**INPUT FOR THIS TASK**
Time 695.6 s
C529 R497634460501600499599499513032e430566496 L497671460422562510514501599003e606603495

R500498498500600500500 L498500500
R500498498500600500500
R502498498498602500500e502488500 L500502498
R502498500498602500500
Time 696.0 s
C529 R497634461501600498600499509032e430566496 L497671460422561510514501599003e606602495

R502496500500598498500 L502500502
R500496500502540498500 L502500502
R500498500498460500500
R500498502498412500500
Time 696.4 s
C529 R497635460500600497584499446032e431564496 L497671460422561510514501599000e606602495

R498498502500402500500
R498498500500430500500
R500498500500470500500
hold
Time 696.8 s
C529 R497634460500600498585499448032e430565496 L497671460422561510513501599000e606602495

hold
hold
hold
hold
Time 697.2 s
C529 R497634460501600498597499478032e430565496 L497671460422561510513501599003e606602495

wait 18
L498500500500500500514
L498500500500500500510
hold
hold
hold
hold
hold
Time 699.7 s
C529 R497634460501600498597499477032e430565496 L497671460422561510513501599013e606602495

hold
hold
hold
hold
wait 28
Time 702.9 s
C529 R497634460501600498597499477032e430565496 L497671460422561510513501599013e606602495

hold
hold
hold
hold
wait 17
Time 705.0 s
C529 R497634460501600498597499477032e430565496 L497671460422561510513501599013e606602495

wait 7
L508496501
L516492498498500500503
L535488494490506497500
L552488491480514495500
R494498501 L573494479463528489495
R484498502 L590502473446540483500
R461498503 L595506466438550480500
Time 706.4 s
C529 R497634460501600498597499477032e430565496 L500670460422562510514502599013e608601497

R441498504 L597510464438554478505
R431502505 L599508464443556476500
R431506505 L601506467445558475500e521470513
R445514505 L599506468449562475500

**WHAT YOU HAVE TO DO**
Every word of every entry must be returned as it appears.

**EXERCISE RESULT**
Time 695.6 s
C529 R497634460501600499599499513032e430566496 L497671460422562510514501599003e606603495

R500498498500600500500 L498500500
R500498498500600500500
R502498498498602500500e502488500 L500502498
R502498500498602500500
Time 696.0 s
C529 R497634461501600498600499509032e430566496 L497671460422561510514501599003e606602495

R502496500500598498500 L502500502
R500496500502540498500 L502500502
R500498500498460500500
R500498502498412500500
Time 696.4 s
C529 R497635460500600497584499446032e431564496 L497671460422561510514501599000e606602495

R498498502500402500500
R498498500500430500500
R500498500500470500500
hold
Time 696.8 s
C529 R497634460500600498585499448032e430565496 L497671460422561510513501599000e606602495

hold
hold
hold
hold
Time 697.2 s
C529 R497634460501600498597499478032e430565496 L497671460422561510513501599003e606602495

wait 18
L498500500500500500514
L498500500500500500510
hold
hold
hold
hold
hold
Time 699.7 s
C529 R497634460501600498597499477032e430565496 L497671460422561510513501599013e606602495

hold
hold
hold
hold
wait 28
Time 702.9 s
C529 R497634460501600498597499477032e430565496 L497671460422561510513501599013e606602495

hold
hold
hold
hold
wait 17
Time 705.0 s
C529 R497634460501600498597499477032e430565496 L497671460422561510513501599013e606602495

wait 7
L508496501
L516492498498500500503
L535488494490506497500
L552488491480514495500
R494498501 L573494479463528489495
R484498502 L590502473446540483500
R461498503 L595506466438550480500
Time 706.4 s
C529 R497634460501600498597499477032e430565496 L500670460422562510514502599013e608601497

R441498504 L597510464438554478505
R431502505 L599508464443556476500
R431506505 L601506467445558475500e521470513
R445514505 L599506468449562475500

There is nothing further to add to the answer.